É, então, necessário encontrar respostas para ajudar os profissionais de saúde e a nós próprios a diferentes níveis, sendo que os actores sociais que devem ajudar neste momento difícil para todos vão desde os agentes do Estado até ao simples cidadão.

Assim, é preciso prover o material de protecção necessário aos hospitais e clínicas; quebrar preconceitos associados à necessidade de suporte emocional e disponibilizar apoio psicológico/psiquiátrico a médicos, enfermeiros, entre muitos outros; não recorrer de forma leviana às urgências ou à linha SNS24, deixando espaço para quem realmente precisa da ajuda dos profissionais (há muita informação sobre quando as pessoas com sintomas devem procurar estes serviços); manterem-se informados por fontes fidedignas de modo a reduzir a incerteza e saber agir preventivamente.

A educação das pessoas é um forte contributo para evitar a sobrecarga dos profissionais de saúde.
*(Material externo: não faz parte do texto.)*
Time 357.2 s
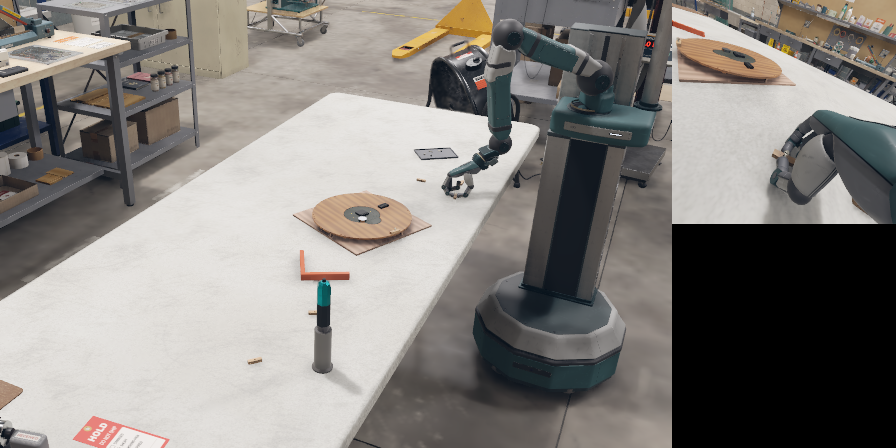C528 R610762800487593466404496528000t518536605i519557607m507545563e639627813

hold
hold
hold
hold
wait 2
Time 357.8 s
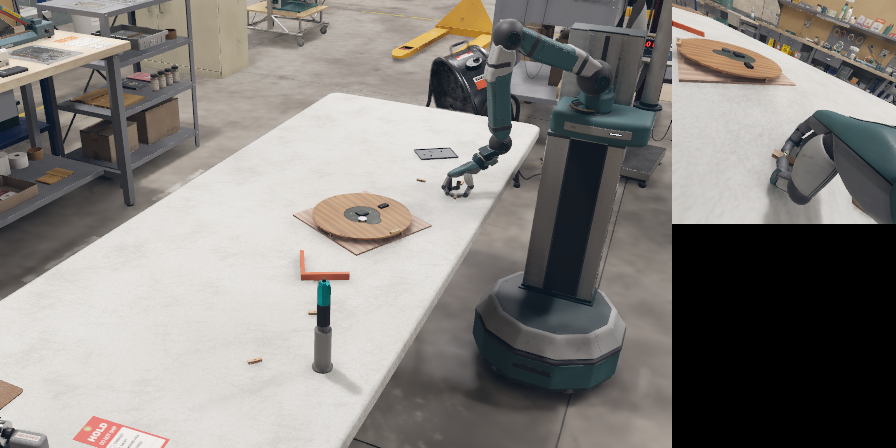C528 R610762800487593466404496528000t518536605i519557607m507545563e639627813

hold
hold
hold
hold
Em resumo, com acções simples podemos ajudar os profissionais de saúde a manterem e até a aumentarem a sua resiliência, ou seja, a capacidade de superar, de um modo adaptativo, a adversidade, mantendo simultaneamente um funcionamento psicológico e físico adequados.

Basta um investimento numa atitude de prevenção e de promoção da saúde mental positiva e do bem-estar destes profissionais. É preciso cuidar do corpo e da mente porque, ao contrário das máscaras, do gel ou dos ventiladores (todos importantíssimos para a nossa saúde física), as pessoas não podem ser fabricadas ou tratadas como robôs.

Àquelas pessoas que não estão a colaborar saindo de casa de forma indevida, alguns estando doentes, resta dizer-lhes que quando a dor do outro não as afecta, então, são elas quem precisa de ajuda.